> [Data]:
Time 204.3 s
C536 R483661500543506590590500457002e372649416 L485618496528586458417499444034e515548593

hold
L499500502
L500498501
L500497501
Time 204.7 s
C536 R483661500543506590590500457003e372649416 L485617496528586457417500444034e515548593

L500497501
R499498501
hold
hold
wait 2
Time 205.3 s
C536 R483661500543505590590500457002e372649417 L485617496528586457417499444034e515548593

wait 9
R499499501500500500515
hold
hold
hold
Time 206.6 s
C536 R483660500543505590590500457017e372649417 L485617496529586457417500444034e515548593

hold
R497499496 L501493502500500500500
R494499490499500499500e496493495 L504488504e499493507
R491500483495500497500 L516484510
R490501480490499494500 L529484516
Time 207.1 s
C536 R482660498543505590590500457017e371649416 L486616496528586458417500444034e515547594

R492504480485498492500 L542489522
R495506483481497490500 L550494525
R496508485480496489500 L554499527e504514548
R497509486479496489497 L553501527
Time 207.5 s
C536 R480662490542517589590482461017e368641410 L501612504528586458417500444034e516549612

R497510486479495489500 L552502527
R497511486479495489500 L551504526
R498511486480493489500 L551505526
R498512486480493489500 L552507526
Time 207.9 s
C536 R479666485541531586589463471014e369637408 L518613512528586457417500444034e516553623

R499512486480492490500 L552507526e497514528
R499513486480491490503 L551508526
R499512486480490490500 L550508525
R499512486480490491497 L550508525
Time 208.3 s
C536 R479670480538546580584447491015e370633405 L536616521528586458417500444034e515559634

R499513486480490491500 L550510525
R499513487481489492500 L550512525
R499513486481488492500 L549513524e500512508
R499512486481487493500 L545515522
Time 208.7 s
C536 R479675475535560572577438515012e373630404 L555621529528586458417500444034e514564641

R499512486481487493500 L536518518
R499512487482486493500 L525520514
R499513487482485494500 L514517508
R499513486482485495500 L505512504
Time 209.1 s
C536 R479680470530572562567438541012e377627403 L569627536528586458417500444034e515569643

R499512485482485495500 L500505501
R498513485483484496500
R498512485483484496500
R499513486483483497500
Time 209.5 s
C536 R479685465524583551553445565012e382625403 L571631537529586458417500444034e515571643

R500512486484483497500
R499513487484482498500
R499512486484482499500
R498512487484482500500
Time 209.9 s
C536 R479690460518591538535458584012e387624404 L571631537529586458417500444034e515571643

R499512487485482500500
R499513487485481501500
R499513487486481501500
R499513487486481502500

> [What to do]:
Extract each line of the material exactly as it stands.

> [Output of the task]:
Time 204.3 s
C536 R483661500543506590590500457002e372649416 L485618496528586458417499444034e515548593

hold
L499500502
L500498501
L500497501
Time 204.7 s
C536 R483661500543506590590500457003e372649416 L485617496528586457417500444034e515548593

L500497501
R499498501
hold
hold
wait 2
Time 205.3 s
C536 R483661500543505590590500457002e372649417 L485617496528586457417499444034e515548593

wait 9
R499499501500500500515
hold
hold
hold
Time 206.6 s
C536 R483660500543505590590500457017e372649417 L485617496529586457417500444034e515548593

hold
R497499496 L501493502500500500500
R494499490499500499500e496493495 L504488504e499493507
R491500483495500497500 L516484510
R490501480490499494500 L529484516
Time 207.1 s
C536 R482660498543505590590500457017e371649416 L486616496528586458417500444034e515547594

R492504480485498492500 L542489522
R495506483481497490500 L550494525
R496508485480496489500 L554499527e504514548
R497509486479496489497 L553501527
Time 207.5 s
C536 R480662490542517589590482461017e368641410 L501612504528586458417500444034e516549612

R497510486479495489500 L552502527
R497511486479495489500 L551504526
R498511486480493489500 L551505526
R498512486480493489500 L552507526
Time 207.9 s
C536 R479666485541531586589463471014e369637408 L518613512528586457417500444034e516553623

R499512486480492490500 L552507526e497514528
R499513486480491490503 L551508526
R499512486480490490500 L550508525
R499512486480490491497 L550508525
Time 208.3 s
C536 R479670480538546580584447491015e370633405 L536616521528586458417500444034e515559634

R499513486480490491500 L550510525
R499513487481489492500 L550512525
R499513486481488492500 L549513524e500512508
R499512486481487493500 L545515522
Time 208.7 s
C536 R479675475535560572577438515012e373630404 L555621529528586458417500444034e514564641

R499512486481487493500 L536518518
R499512487482486493500 L525520514
R499513487482485494500 L514517508
R499513486482485495500 L505512504
Time 209.1 s
C536 R479680470530572562567438541012e377627403 L569627536528586458417500444034e515569643

R499512485482485495500 L500505501
R498513485483484496500
R498512485483484496500
R499513486483483497500
Time 209.5 s
C536 R479685465524583551553445565012e382625403 L571631537529586458417500444034e515571643

R500512486484483497500
R499513487484482498500
R499512486484482499500
R498512487484482500500
Time 209.9 s
C536 R479690460518591538535458584012e387624404 L571631537529586458417500444034e515571643

R499512487485482500500
R499513487485481501500
R499513487486481501500
R499513487486481502500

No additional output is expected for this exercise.